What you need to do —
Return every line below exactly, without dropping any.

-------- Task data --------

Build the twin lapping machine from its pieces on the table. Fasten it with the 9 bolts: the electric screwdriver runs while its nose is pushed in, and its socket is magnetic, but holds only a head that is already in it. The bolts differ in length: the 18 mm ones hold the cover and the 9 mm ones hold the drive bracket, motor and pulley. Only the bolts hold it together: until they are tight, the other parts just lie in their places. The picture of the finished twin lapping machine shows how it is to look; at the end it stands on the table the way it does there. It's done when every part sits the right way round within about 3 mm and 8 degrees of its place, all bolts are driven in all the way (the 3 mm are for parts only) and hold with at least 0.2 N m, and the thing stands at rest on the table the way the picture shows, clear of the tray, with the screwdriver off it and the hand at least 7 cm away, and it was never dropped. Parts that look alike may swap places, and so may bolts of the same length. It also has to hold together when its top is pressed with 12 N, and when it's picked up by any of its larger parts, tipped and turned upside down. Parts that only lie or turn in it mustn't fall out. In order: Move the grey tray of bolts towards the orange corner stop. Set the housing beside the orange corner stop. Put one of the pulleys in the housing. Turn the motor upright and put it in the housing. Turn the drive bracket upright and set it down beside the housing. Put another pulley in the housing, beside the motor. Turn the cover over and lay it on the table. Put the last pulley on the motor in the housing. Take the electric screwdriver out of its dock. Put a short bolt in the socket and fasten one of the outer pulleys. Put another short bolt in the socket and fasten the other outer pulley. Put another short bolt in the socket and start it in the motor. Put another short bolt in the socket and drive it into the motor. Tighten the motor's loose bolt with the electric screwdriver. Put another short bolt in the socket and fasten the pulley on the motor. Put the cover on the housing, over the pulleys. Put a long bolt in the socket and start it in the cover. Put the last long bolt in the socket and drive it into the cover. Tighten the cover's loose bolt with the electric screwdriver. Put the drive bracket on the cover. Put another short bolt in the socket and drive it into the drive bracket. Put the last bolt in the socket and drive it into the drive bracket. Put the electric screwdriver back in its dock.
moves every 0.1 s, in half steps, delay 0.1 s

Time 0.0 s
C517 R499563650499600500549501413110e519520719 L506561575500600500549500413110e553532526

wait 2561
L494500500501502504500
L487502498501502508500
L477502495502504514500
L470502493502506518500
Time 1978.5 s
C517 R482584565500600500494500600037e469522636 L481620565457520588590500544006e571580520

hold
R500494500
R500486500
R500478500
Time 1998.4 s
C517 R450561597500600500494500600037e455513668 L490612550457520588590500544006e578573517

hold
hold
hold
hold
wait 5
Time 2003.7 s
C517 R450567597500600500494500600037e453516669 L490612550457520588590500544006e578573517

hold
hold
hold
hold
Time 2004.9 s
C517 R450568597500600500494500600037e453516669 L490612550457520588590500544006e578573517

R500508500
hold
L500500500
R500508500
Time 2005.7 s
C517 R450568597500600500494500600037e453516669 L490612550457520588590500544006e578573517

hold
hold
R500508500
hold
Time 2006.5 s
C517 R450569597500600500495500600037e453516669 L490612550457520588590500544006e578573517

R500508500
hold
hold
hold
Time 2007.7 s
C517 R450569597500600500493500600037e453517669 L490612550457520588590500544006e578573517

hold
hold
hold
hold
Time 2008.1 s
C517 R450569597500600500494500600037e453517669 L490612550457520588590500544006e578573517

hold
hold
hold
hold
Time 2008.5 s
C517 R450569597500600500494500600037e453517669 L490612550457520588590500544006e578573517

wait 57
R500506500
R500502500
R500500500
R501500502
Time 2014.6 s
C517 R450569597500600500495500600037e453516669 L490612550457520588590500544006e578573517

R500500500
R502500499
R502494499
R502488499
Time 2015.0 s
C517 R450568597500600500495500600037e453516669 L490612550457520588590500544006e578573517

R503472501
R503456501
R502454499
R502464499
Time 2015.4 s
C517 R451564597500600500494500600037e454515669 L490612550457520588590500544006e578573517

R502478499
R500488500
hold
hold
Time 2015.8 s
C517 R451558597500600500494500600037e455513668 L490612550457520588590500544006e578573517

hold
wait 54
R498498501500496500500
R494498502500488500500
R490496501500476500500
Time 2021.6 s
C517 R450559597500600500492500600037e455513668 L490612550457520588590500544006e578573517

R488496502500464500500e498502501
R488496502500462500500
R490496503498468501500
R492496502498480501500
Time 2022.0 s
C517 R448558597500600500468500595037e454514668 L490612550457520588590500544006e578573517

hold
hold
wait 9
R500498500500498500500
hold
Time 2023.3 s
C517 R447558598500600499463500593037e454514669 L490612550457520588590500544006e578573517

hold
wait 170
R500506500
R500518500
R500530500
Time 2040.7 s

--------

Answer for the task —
Build the twin lapping machine from its pieces on the table. Fasten it with the 9 bolts: the electric screwdriver runs while its nose is pushed in, and its socket is magnetic, but holds only a head that is already in it. The bolts differ in length: the 18 mm ones hold the cover and the 9 mm ones hold the drive bracket, motor and pulley. Only the bolts hold it together: until they are tight, the other parts just lie in their places. The picture of the finished twin lapping machine shows how it is to look; at the end it stands on the table the way it does there. It's done when every part sits the right way round within about 3 mm and 8 degrees of its place, all bolts are driven in all the way (the 3 mm are for parts only) and hold with at least 0.2 N m, and the thing stands at rest on the table the way the picture shows, clear of the tray, with the screwdriver off it and the hand at least 7 cm away, and it was never dropped. Parts that look alike may swap places, and so may bolts of the same length. It also has to hold together when its top is pressed with 12 N, and when it's picked up by any of its larger parts, tipped and turned upside down. Parts that only lie or turn in it mustn't fall out. In order: Move the grey tray of bolts towards the orange corner stop. Set the housing beside the orange corner stop. Put one of the pulleys in the housing. Turn the motor upright and put it in the housing. Turn the drive bracket upright and set it down beside the housing. Put another pulley in the housing, beside the motor. Turn the cover over and lay it on the table. Put the last pulley on the motor in the housing. Take the electric screwdriver out of its dock. Put a short bolt in the socket and fasten one of the outer pulleys. Put another short bolt in the socket and fasten the other outer pulley. Put another short bolt in the socket and start it in the motor. Put another short bolt in the socket and drive it into the motor. Tighten the motor's loose bolt with the electric screwdriver. Put another short bolt in the socket and fasten the pulley on the motor. Put the cover on the housing, over the pulleys. Put a long bolt in the socket and start it in the cover. Put the last long bolt in the socket and drive it into the cover. Tighten the cover's loose bolt with the electric screwdriver. Put the drive bracket on the cover. Put another short bolt in the socket and drive it into the drive bracket. Put the last bolt in the socket and drive it into the drive bracket. Put the electric screwdriver back in its dock.
moves every 0.1 s, in half steps, delay 0.1 s

Time 0.0 s
C517 R499563650499600500549501413110e519520719 L506561575500600500549500413110e553532526

wait 2561
L494500500501502504500
L487502498501502508500
L477502495502504514500
L470502493502506518500
Time 1978.5 s
C517 R482584565500600500494500600037e469522636 L481620565457520588590500544006e571580520

hold
R500494500
R500486500
R500478500
Time 1998.4 s
C517 R450561597500600500494500600037e455513668 L490612550457520588590500544006e578573517

hold
hold
hold
hold
wait 5
Time 2003.7 s
C517 R450567597500600500494500600037e453516669 L490612550457520588590500544006e578573517

hold
hold
hold
hold
Time 2004.9 s
C517 R450568597500600500494500600037e453516669 L490612550457520588590500544006e578573517

R500508500
hold
L500500500
R500508500
Time 2005.7 s
C517 R450568597500600500494500600037e453516669 L490612550457520588590500544006e578573517

hold
hold
R500508500
hold
Time 2006.5 s
C517 R450569597500600500495500600037e453516669 L490612550457520588590500544006e578573517

R500508500
hold
hold
hold
Time 2007.7 s
C517 R450569597500600500493500600037e453517669 L490612550457520588590500544006e578573517

hold
hold
hold
hold
Time 2008.1 s
C517 R450569597500600500494500600037e453517669 L490612550457520588590500544006e578573517

hold
hold
hold
hold
Time 2008.5 s
C517 R450569597500600500494500600037e453517669 L490612550457520588590500544006e578573517

wait 57
R500506500
R500502500
R500500500
R501500502
Time 2014.6 s
C517 R450569597500600500495500600037e453516669 L490612550457520588590500544006e578573517

R500500500
R502500499
R502494499
R502488499
Time 2015.0 s
C517 R450568597500600500495500600037e453516669 L490612550457520588590500544006e578573517

R503472501
R503456501
R502454499
R502464499
Time 2015.4 s
C517 R451564597500600500494500600037e454515669 L490612550457520588590500544006e578573517

R502478499
R500488500
hold
hold
Time 2015.8 s
C517 R451558597500600500494500600037e455513668 L490612550457520588590500544006e578573517

hold
wait 54
R498498501500496500500
R494498502500488500500
R490496501500476500500
Time 2021.6 s
C517 R450559597500600500492500600037e455513668 L490612550457520588590500544006e578573517

R488496502500464500500e498502501
R488496502500462500500
R490496503498468501500
R492496502498480501500
Time 2022.0 s
C517 R448558597500600500468500595037e454514668 L490612550457520588590500544006e578573517

hold
hold
wait 9
R500498500500498500500
hold
Time 2023.3 s
C517 R447558598500600499463500593037e454514669 L490612550457520588590500544006e578573517

hold
wait 170
R500506500
R500518500
R500530500
Time 2040.7 s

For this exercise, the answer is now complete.